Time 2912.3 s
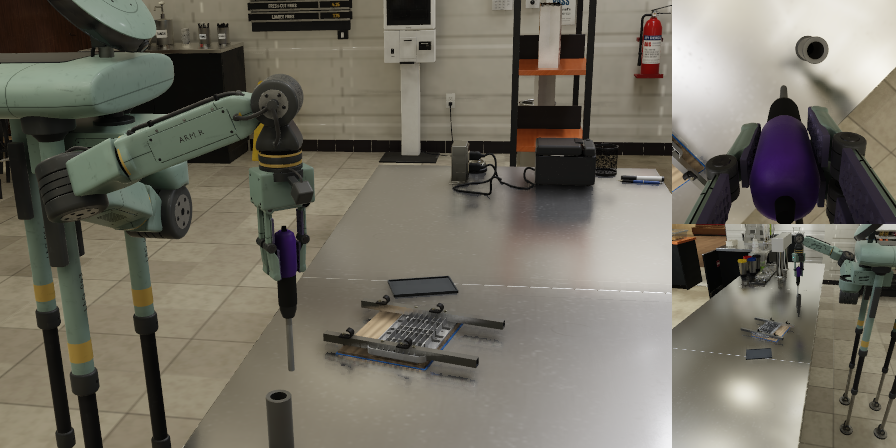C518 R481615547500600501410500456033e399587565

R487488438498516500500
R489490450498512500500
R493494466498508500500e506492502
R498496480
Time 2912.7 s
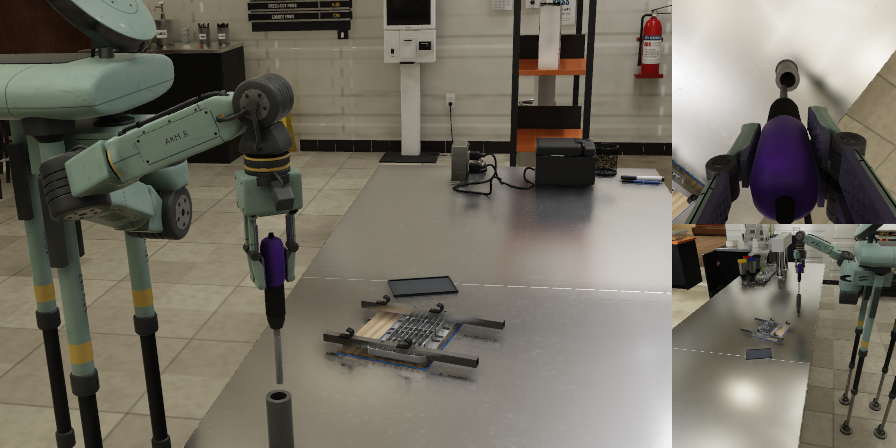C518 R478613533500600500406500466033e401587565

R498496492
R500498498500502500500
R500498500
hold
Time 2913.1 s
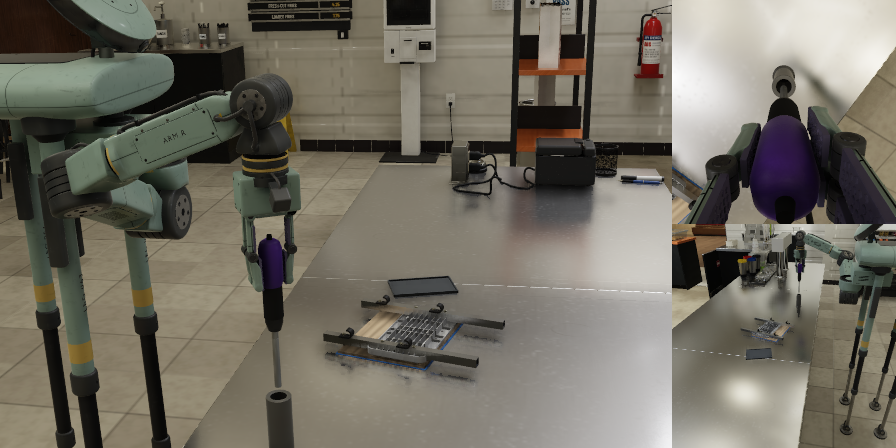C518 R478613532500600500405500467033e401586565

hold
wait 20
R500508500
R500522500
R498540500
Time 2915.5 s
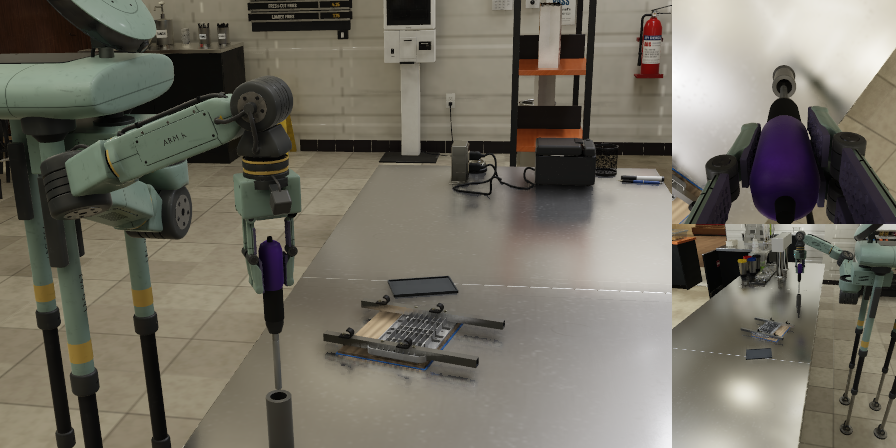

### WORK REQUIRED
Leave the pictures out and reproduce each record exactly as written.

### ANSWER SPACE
Time 2912.3 s
C518 R481615547500600501410500456033e399587565

R487488438498516500500
R489490450498512500500
R493494466498508500500e506492502
R498496480
Time 2912.7 s
C518 R478613533500600500406500466033e401587565

R498496492
R500498498500502500500
R500498500
hold
Time 2913.1 s
C518 R478613532500600500405500467033e401586565

hold
wait 20
R500508500
R500522500
R498540500
Time 2915.5 s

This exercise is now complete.